Медсестра не отрывала от портрета глаз. Ее смеющиеся, веселые глаза еще залучились радостью.
Джафар посмотрел на нее и сказал то, чего никогда никому не говорил:
– Мама. Это моя мама.
– Молодая! – воскликнула медсестра.
Просто говорить, не восклицая, она не могла: сила и радость бытия неукротимо рвались из нее наружу.
– Это ее последняя фотография, – траурно произнес Джафар и отвел глаза от медсестры.
– Как?! – стушевалась, не поверила она.
– Моя мама умерла, когда мне было три года.
– Ах, какое несчастье! – воскликнула медсестра, и весь напор ее жизненных сил перелился в выражение горя и сострадания. – Какое несчастье!
У Джафара заныло и дрогнуло сердце.
– Умерла во время родов. Нужно было выбирать, кого спасать: мать или ребенка. Она выбрала ребенка, моего брата. Отец потом женился, и у меня стало десять братьев, а матери ни одной!

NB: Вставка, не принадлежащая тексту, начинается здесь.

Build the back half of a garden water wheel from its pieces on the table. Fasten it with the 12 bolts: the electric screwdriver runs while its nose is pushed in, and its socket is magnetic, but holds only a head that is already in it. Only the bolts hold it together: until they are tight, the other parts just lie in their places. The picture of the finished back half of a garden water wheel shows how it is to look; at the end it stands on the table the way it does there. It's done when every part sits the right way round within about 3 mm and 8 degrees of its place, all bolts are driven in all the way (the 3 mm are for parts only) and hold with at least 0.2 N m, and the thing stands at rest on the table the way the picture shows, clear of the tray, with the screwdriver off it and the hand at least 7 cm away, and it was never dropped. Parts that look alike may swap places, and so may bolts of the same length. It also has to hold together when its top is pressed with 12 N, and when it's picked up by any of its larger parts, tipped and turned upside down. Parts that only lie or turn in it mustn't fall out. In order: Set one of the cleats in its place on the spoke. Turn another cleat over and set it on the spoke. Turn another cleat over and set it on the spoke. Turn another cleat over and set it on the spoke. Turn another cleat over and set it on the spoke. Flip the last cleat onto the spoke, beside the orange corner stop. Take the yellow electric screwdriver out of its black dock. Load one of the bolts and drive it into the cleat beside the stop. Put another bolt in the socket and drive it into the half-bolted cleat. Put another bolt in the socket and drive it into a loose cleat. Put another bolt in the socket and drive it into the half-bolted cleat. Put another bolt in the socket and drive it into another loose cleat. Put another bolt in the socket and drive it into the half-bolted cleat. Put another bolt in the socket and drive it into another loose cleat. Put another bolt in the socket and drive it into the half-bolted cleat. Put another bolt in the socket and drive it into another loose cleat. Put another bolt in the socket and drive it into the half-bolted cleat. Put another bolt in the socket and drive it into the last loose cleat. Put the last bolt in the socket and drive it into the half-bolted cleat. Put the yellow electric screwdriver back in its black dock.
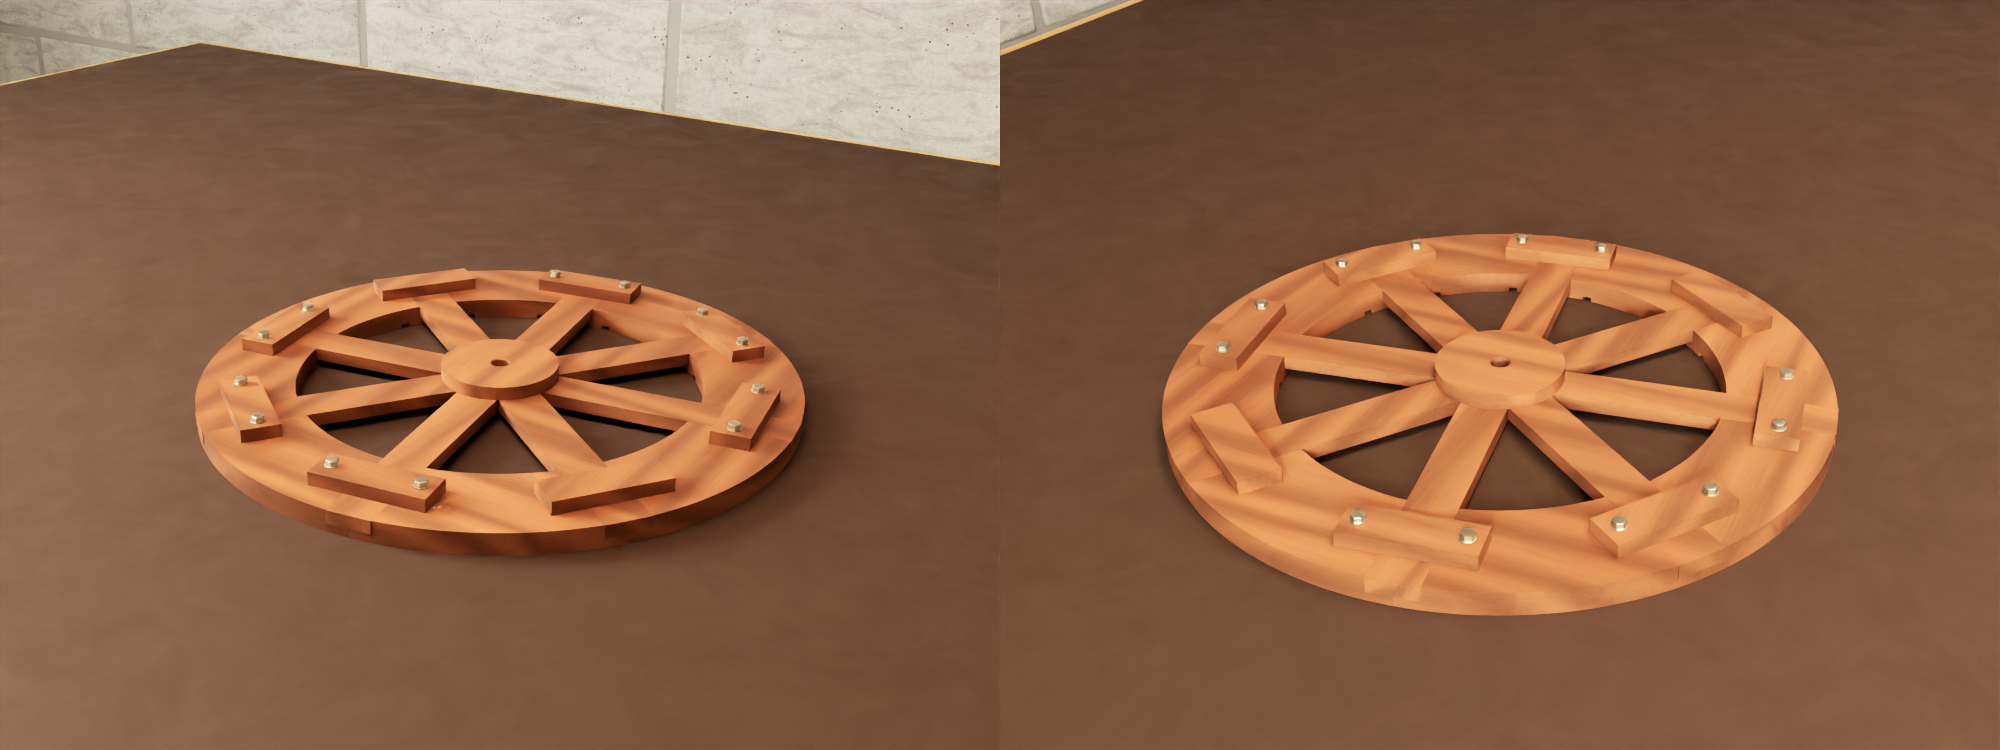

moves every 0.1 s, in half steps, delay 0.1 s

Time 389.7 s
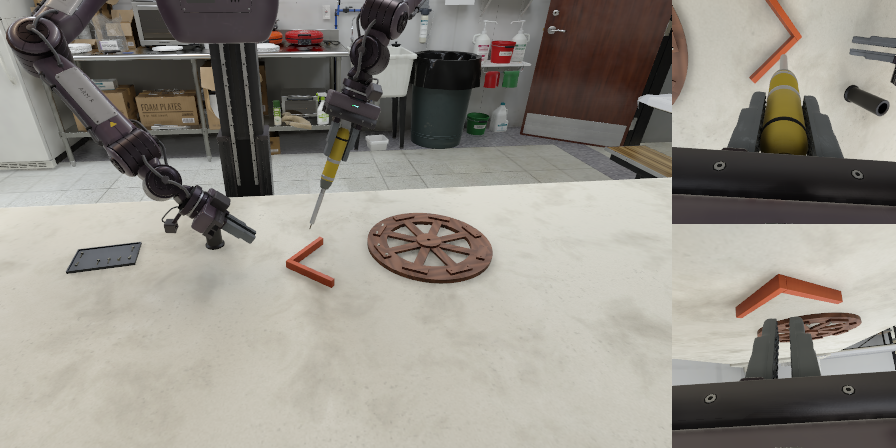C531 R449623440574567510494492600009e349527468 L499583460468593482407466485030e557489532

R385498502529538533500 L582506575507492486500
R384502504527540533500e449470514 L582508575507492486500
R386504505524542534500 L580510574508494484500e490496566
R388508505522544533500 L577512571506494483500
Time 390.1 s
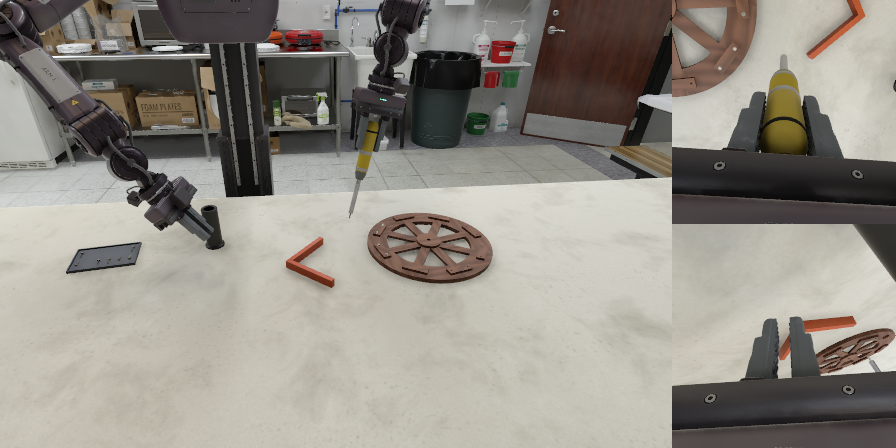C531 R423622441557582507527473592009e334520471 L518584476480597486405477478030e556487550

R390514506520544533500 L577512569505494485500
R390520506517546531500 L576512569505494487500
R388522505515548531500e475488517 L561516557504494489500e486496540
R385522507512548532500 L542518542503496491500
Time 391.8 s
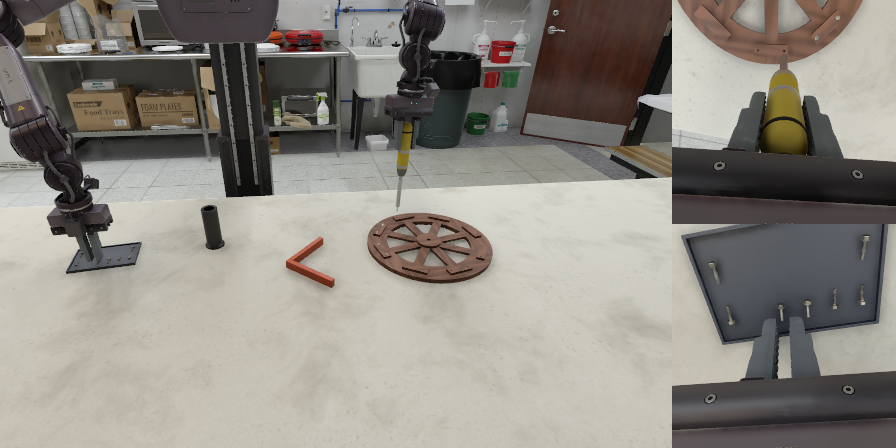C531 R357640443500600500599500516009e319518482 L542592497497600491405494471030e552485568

– Как она была не права! – воскликнула с болью медсестра.
Джафар схватил ее за руку:
– Спасибо вам, спасибо! Она не должна была оставлять меня одного, у нее потом могли быть другие дети, а у меня не могло быть другой матери! Но она тогда не думала обо мне!
– И такая красавица! – с рыданием в голосе произнесла медсестра.
Джафар закрыл лицо руками и отвернулся к стене.
Он не слышал, как ему сделали укол. И только когда медсестра, беззвучно закрыв чемоданчик, на цыпочках подошла к двери, он повернулся и спросил:
– Правда, красавица?!
Рождение марьянизма
Он был высок, художник Ян, и горб его, благодаря росту и длинным волосам, не был заметен. Горб скорее прочитывался по ненормально обезьяньей длине рук, свисающих до колен.
Художник Ян одевался тщательно; всегда, когда ждал кого-нибудь, завязывал на груди бархатный бант и волосы укладывал в локоны.
Когда-то его любовь была холодно отвергнута неприступной красавицей; даже не отвергнута, а не принята во внимание или принята как само собой разумеющийся цветок, брошенный к ногам ее красоты. С тех пор художник жил монахом, чурался женщин, а весь пыл нерастраченного сердца вкладывал в картины. Он любил на них розоватый рассвет, поля, задремавшего на полотне пастуха и посох, забытый в небе. И публика любила его картины живой природы, утраченные в городах, где люди не замечали неба и забыли, что ветер может пахнуть степью.